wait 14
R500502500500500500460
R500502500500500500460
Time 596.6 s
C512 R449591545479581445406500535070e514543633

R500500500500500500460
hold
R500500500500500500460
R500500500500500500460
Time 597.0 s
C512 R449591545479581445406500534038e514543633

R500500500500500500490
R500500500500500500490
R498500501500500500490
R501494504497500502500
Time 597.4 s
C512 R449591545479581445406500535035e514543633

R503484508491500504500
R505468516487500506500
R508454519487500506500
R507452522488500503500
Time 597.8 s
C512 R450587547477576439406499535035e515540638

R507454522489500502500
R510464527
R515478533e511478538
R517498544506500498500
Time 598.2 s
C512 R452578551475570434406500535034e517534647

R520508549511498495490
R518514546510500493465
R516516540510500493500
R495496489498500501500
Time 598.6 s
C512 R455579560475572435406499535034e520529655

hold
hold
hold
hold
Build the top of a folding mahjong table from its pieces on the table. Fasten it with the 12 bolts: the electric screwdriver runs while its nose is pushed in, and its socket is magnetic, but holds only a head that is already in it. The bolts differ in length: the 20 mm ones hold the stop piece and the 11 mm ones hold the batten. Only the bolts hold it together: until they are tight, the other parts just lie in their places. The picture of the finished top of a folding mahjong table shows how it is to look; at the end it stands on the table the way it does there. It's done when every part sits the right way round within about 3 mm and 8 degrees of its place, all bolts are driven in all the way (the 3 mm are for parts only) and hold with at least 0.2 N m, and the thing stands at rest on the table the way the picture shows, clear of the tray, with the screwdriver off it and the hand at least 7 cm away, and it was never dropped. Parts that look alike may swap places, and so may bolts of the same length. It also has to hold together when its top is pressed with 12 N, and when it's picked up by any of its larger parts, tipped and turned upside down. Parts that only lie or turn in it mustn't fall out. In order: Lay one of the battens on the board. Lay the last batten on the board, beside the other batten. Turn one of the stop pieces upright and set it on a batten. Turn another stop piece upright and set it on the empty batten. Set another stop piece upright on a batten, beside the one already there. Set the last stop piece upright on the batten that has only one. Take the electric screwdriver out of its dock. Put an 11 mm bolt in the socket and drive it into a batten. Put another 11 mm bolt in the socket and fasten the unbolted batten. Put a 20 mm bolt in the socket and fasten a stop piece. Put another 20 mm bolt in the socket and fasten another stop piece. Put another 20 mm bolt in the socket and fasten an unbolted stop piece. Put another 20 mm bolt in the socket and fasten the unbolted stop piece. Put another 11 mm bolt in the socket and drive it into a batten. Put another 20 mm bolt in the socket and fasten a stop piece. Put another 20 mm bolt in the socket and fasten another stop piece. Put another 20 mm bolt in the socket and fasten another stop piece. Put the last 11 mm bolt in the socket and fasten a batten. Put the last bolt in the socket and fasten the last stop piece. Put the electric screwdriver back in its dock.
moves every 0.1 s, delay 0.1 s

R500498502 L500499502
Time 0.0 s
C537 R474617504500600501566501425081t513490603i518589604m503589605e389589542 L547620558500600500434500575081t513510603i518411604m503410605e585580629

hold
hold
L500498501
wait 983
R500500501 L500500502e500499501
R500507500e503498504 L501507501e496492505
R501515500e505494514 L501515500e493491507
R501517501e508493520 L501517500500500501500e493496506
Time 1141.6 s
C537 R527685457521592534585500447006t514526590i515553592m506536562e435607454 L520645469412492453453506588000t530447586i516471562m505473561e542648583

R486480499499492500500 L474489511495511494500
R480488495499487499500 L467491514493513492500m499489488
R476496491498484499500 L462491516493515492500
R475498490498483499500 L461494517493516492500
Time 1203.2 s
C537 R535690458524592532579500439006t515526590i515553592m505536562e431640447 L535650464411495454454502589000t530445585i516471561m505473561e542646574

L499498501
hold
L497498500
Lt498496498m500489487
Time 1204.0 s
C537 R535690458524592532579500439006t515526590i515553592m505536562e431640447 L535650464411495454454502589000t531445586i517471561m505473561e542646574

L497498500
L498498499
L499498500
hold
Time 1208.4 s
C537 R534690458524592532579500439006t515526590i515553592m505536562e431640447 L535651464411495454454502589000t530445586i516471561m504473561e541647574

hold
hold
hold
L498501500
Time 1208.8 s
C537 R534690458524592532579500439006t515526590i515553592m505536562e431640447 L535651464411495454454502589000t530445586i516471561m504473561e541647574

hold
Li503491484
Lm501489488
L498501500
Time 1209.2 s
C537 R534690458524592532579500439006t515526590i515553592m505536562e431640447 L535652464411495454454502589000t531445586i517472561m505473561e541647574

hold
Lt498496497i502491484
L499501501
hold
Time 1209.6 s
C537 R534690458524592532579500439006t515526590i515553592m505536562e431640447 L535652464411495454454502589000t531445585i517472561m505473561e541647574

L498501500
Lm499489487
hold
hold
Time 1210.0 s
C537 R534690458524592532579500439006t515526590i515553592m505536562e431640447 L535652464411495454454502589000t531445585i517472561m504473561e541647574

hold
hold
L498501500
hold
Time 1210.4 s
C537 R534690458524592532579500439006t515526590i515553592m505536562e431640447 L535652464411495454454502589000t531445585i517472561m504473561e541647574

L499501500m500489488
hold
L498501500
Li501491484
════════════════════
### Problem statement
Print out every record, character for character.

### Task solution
wait 14
R500502500500500500460
R500502500500500500460
Time 596.6 s
C512 R449591545479581445406500535070e514543633

R500500500500500500460
hold
R500500500500500500460
R500500500500500500460
Time 597.0 s
C512 R449591545479581445406500534038e514543633

R500500500500500500490
R500500500500500500490
R498500501500500500490
R501494504497500502500
Time 597.4 s
C512 R449591545479581445406500535035e514543633

R503484508491500504500
R505468516487500506500
R508454519487500506500
R507452522488500503500
Time 597.8 s
C512 R450587547477576439406499535035e515540638

R507454522489500502500
R510464527
R515478533e511478538
R517498544506500498500
Time 598.2 s
C512 R452578551475570434406500535034e517534647

R520508549511498495490
R518514546510500493465
R516516540510500493500
R495496489498500501500
Time 598.6 s
C512 R455579560475572435406499535034e520529655

hold
hold
hold
hold
Build the top of a folding mahjong table from its pieces on the table. Fasten it with the 12 bolts: the electric screwdriver runs while its nose is pushed in, and its socket is magnetic, but holds only a head that is already in it. The bolts differ in length: the 20 mm ones hold the stop piece and the 11 mm ones hold the batten. Only the bolts hold it together: until they are tight, the other parts just lie in their places. The picture of the finished top of a folding mahjong table shows how it is to look; at the end it stands on the table the way it does there. It's done when every part sits the right way round within about 3 mm and 8 degrees of its place, all bolts are driven in all the way (the 3 mm are for parts only) and hold with at least 0.2 N m, and the thing stands at rest on the table the way the picture shows, clear of the tray, with the screwdriver off it and the hand at least 7 cm away, and it was never dropped. Parts that look alike may swap places, and so may bolts of the same length. It also has to hold together when its top is pressed with 12 N, and when it's picked up by any of its larger parts, tipped and turned upside down. Parts that only lie or turn in it mustn't fall out. In order: Lay one of the battens on the board. Lay the last batten on the board, beside the other batten. Turn one of the stop pieces upright and set it on a batten. Turn another stop piece upright and set it on the empty batten. Set another stop piece upright on a batten, beside the one already there. Set the last stop piece upright on the batten that has only one. Take the electric screwdriver out of its dock. Put an 11 mm bolt in the socket and drive it into a batten. Put another 11 mm bolt in the socket and fasten the unbolted batten. Put a 20 mm bolt in the socket and fasten a stop piece. Put another 20 mm bolt in the socket and fasten another stop piece. Put another 20 mm bolt in the socket and fasten an unbolted stop piece. Put another 20 mm bolt in the socket and fasten the unbolted stop piece. Put another 11 mm bolt in the socket and drive it into a batten. Put another 20 mm bolt in the socket and fasten a stop piece. Put another 20 mm bolt in the socket and fasten another stop piece. Put another 20 mm bolt in the socket and fasten another stop piece. Put the last 11 mm bolt in the socket and fasten a batten. Put the last bolt in the socket and fasten the last stop piece. Put the electric screwdriver back in its dock.
moves every 0.1 s, delay 0.1 s

R500498502 L500499502
Time 0.0 s
C537 R474617504500600501566501425081t513490603i518589604m503589605e389589542 L547620558500600500434500575081t513510603i518411604m503410605e585580629

hold
hold
L500498501
wait 983
R500500501 L500500502e500499501
R500507500e503498504 L501507501e496492505
R501515500e505494514 L501515500e493491507
R501517501e508493520 L501517500500500501500e493496506
Time 1141.6 s
C537 R527685457521592534585500447006t514526590i515553592m506536562e435607454 L520645469412492453453506588000t530447586i516471562m505473561e542648583

R486480499499492500500 L474489511495511494500
R480488495499487499500 L467491514493513492500m499489488
R476496491498484499500 L462491516493515492500
R475498490498483499500 L461494517493516492500
Time 1203.2 s
C537 R535690458524592532579500439006t515526590i515553592m505536562e431640447 L535650464411495454454502589000t530445585i516471561m505473561e542646574

L499498501
hold
L497498500
Lt498496498m500489487
Time 1204.0 s
C537 R535690458524592532579500439006t515526590i515553592m505536562e431640447 L535650464411495454454502589000t531445586i517471561m505473561e542646574

L497498500
L498498499
L499498500
hold
Time 1208.4 s
C537 R534690458524592532579500439006t515526590i515553592m505536562e431640447 L535651464411495454454502589000t530445586i516471561m504473561e541647574

hold
hold
hold
L498501500
Time 1208.8 s
C537 R534690458524592532579500439006t515526590i515553592m505536562e431640447 L535651464411495454454502589000t530445586i516471561m504473561e541647574

hold
Li503491484
Lm501489488
L498501500
Time 1209.2 s
C537 R534690458524592532579500439006t515526590i515553592m505536562e431640447 L535652464411495454454502589000t531445586i517472561m505473561e541647574

hold
Lt498496497i502491484
L499501501
hold
Time 1209.6 s
C537 R534690458524592532579500439006t515526590i515553592m505536562e431640447 L535652464411495454454502589000t531445585i517472561m505473561e541647574

L498501500
Lm499489487
hold
hold
Time 1210.0 s
C537 R534690458524592532579500439006t515526590i515553592m505536562e431640447 L535652464411495454454502589000t531445585i517472561m504473561e541647574

hold
hold
L498501500
hold
Time 1210.4 s
C537 R534690458524592532579500439006t515526590i515553592m505536562e431640447 L535652464411495454454502589000t531445585i517472561m504473561e541647574

L499501500m500489488
hold
L498501500
Li501491484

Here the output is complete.